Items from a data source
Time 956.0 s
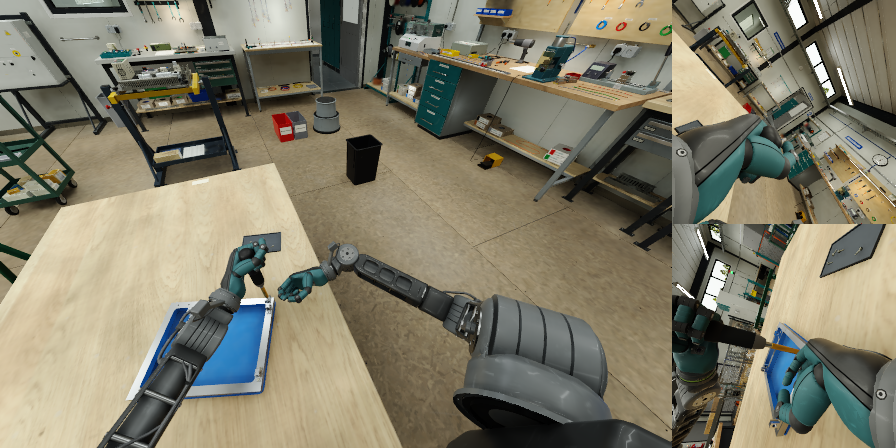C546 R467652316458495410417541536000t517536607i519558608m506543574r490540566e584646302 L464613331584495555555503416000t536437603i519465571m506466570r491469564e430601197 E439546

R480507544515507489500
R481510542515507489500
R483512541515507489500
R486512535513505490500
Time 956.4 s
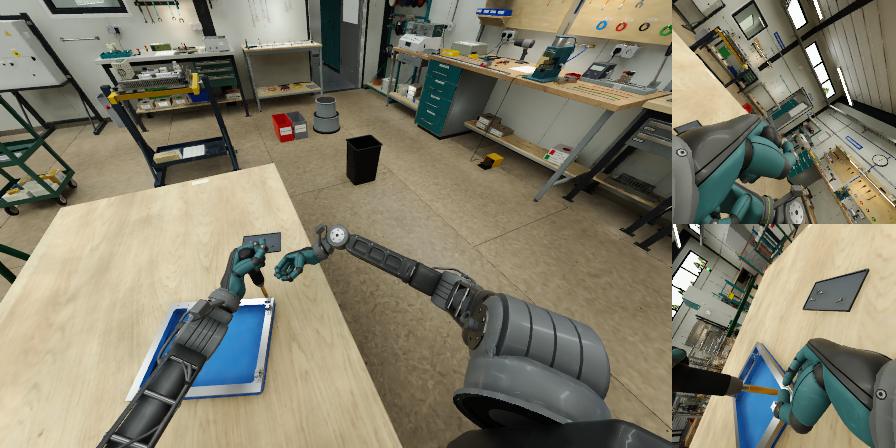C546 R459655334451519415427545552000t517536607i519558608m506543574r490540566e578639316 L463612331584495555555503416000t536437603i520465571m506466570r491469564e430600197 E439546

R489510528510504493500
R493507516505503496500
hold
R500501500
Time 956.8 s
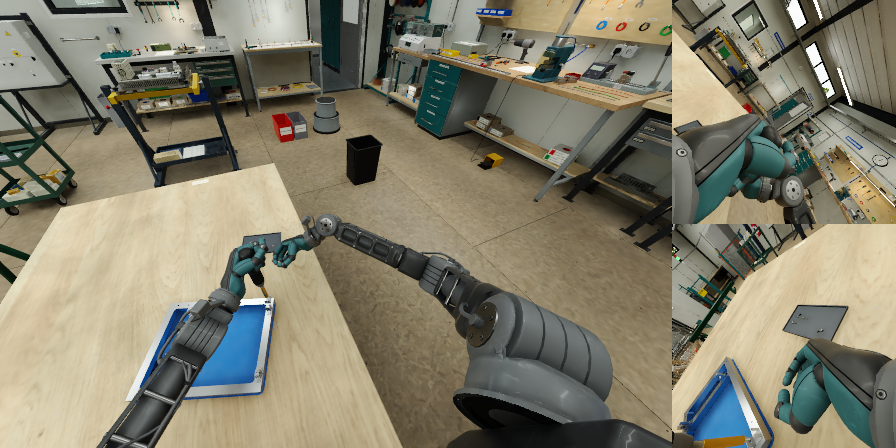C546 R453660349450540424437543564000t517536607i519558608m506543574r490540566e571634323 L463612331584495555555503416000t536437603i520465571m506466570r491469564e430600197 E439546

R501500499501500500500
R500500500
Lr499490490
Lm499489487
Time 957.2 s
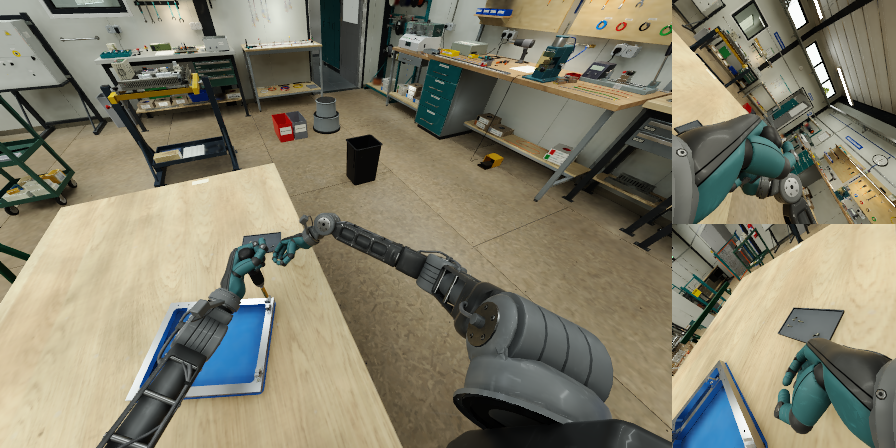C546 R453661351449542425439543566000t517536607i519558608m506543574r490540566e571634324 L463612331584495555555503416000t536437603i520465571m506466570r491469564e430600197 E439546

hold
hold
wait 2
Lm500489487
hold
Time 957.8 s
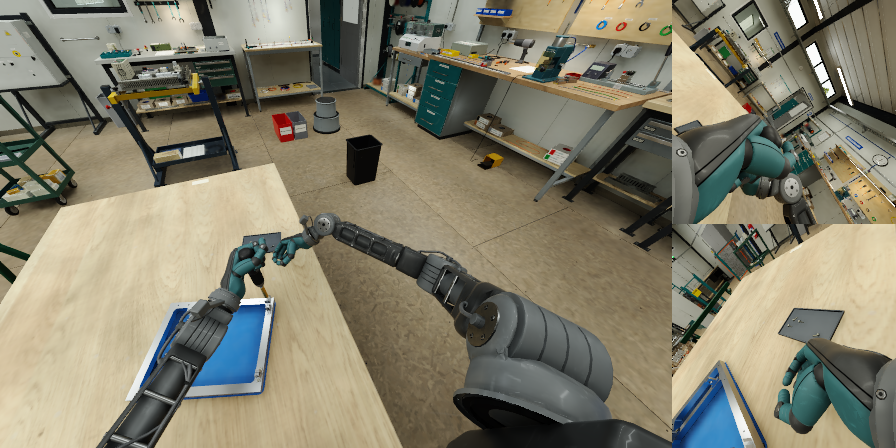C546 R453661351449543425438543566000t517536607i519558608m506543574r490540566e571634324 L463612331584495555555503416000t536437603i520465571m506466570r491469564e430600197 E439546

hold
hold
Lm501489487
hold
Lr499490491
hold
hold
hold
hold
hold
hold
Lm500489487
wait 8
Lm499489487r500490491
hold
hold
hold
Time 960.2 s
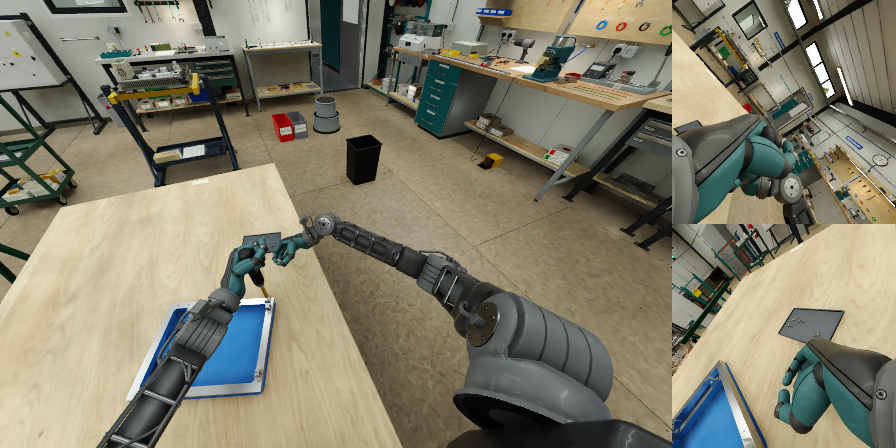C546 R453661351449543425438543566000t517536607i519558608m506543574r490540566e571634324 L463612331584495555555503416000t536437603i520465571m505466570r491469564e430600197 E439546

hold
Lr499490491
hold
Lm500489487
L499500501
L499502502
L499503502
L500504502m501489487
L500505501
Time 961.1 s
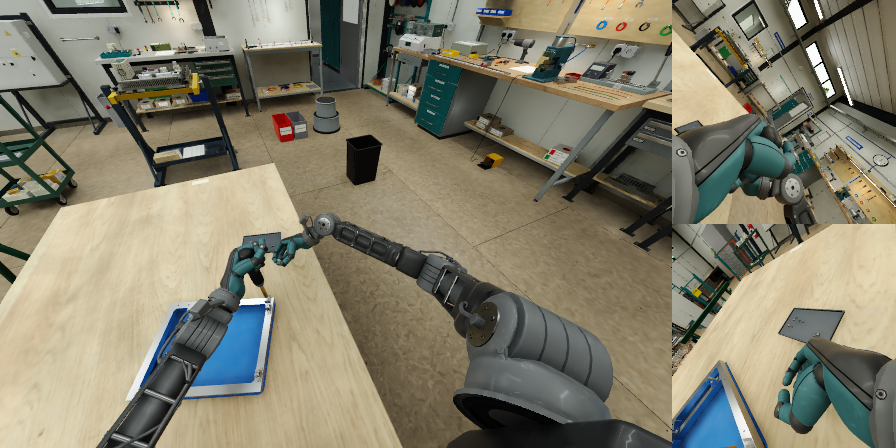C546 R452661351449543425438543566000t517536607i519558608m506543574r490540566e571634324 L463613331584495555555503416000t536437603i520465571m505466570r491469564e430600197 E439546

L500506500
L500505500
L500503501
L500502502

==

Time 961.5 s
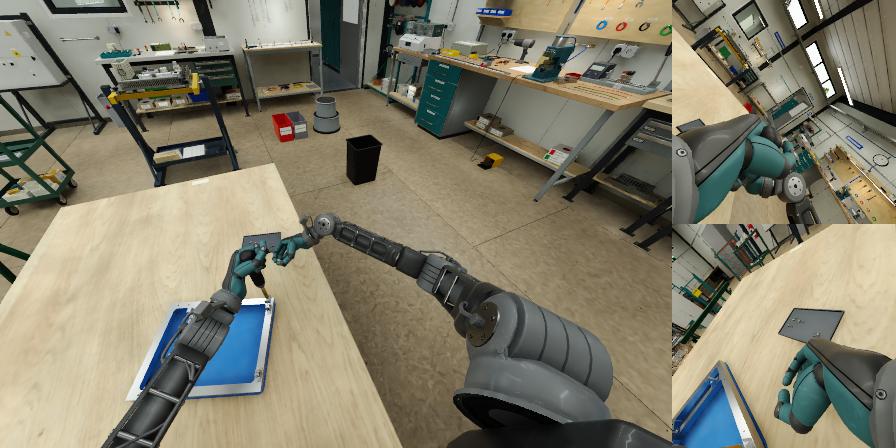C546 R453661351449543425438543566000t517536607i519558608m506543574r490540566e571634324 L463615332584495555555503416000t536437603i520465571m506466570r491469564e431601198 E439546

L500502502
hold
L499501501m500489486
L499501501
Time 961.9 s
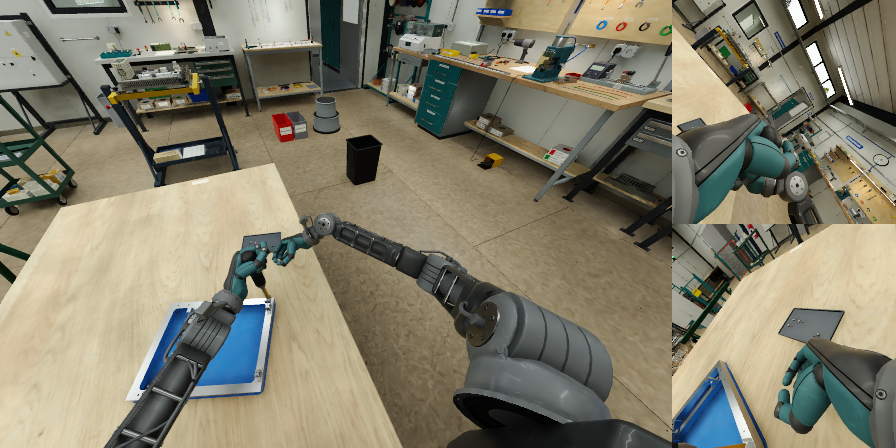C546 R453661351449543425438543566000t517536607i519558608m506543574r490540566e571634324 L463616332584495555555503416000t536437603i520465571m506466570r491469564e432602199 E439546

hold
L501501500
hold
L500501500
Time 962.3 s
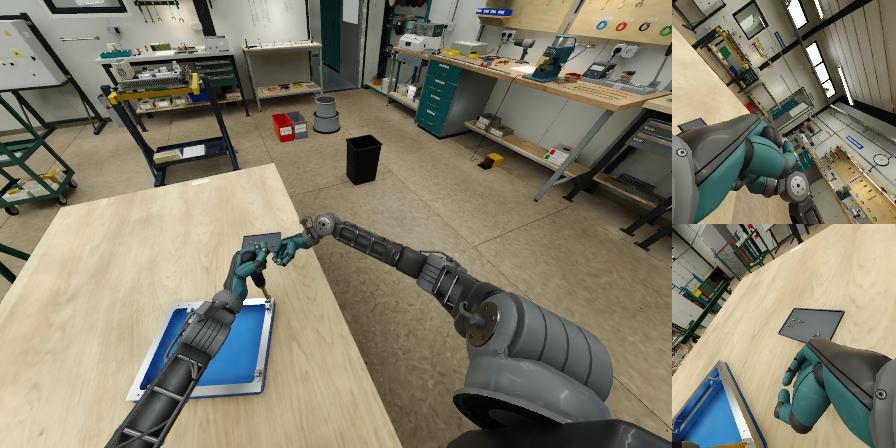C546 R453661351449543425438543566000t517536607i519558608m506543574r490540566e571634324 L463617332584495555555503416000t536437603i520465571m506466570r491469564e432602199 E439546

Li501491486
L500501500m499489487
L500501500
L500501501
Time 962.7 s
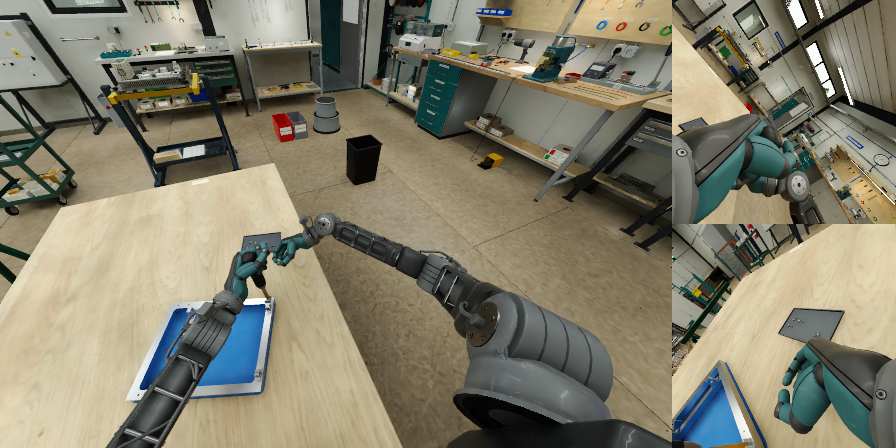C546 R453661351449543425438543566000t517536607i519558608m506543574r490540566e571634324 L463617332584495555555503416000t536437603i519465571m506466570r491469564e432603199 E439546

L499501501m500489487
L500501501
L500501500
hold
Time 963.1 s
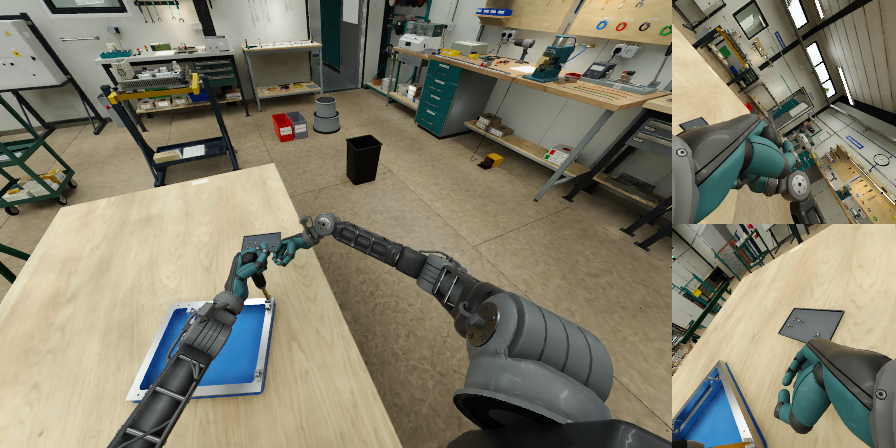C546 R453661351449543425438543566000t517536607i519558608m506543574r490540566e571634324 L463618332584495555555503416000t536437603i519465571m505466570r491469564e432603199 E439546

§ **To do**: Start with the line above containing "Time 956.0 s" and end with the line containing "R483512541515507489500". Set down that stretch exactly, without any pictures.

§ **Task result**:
Time 956.0 s
C546 R467652316458495410417541536000t517536607i519558608m506543574r490540566e584646302 L464613331584495555555503416000t536437603i519465571m506466570r491469564e430601197 E439546

R480507544515507489500
R481510542515507489500
R483512541515507489500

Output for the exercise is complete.